FBI Orders Apple to Break iPhone Encryption in San Bernardino Case

| Importance: 9/10 | Status: confirmed

A federal magistrate judge ordered Apple to create special software to bypass security features on an iPhone 5C used by San Bernardino terrorist Syed Rizwan Farook, triggering the most public battle over encryption in U.S. history. The FBI sought to unlock the device after the December 2015 attack that killed 14 people, but Apple’s iOS 8 encryption made the phone inaccessible even to the company itself.

The court order, issued under the All Writs Act of 1789, demanded that Apple create a custom version of iOS that would disable three key security features: the auto-erase function that wipes data after 10 failed passcode attempts, the mandatory delays between passcode entries, and the requirement that passcodes be entered manually rather than electronically. This would allow the FBI to use brute-force attacks to guess the passcode without destroying the evidence.

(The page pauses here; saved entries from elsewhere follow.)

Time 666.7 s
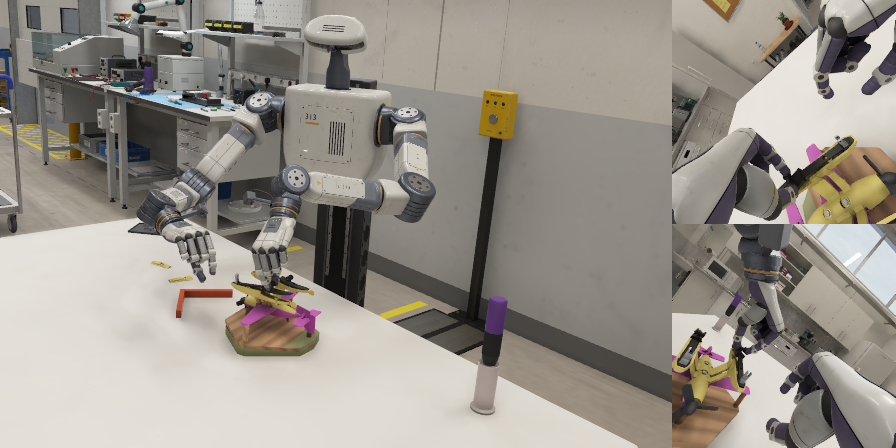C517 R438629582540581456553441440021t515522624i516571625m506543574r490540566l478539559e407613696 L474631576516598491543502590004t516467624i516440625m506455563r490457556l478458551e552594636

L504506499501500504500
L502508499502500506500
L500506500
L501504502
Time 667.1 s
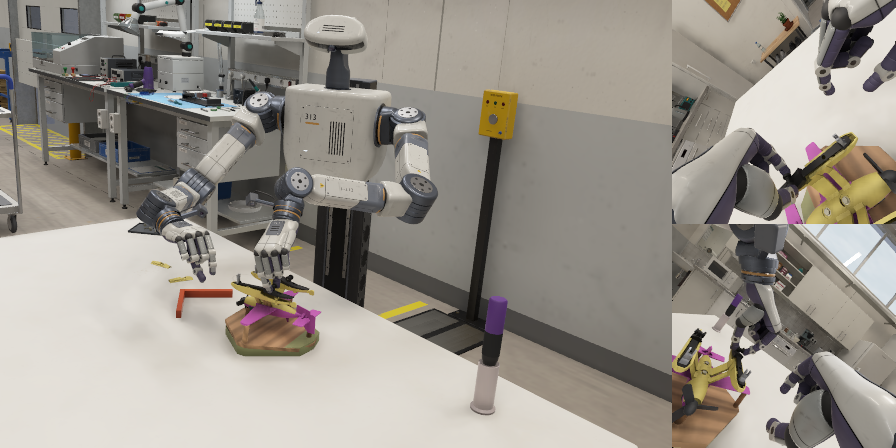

Apple CEO Tim Cook refused the order in a public letter, arguing that creating such software would effectively create a “master key” that could compromise the security of hundreds of millions of iPhones worldwide. Cook stated: “The government is asking Apple to hack our own users and undermine decades of security advancements that protect our customers.” Apple’s legal team argued the order violated the company’s First Amendment rights by compelling it to write code, and that such a backdoor would inevitably be exploited by criminals and authoritarian governments.

The case drew intense public attention and divided opinion. Privacy advocates, tech companies, and security experts rallied behind Apple, warning that weakening encryption for one case would create systemic vulnerabilities. Law enforcement argued that Apple was placing corporate interests above public safety and creating “warrant-proof” spaces for criminals. The dispute represented a fundamental clash between competing values: the government’s need to investigate crimes versus individuals’ rights to privacy and security in an increasingly digital world.

In late March 2016, the FBI withdrew its request after announcing it had employed a third party (later revealed to be the Israeli security firm Cellebrite) to unlock the phone, avoiding a legal precedent. However, the battle established encryption as a central political issue and demonstrated that some tech companies would resist government surveillance demands even under intense political and legal pressure, marking a significant shift from the PRISM era when companies quietly complied with secret surveillance orders.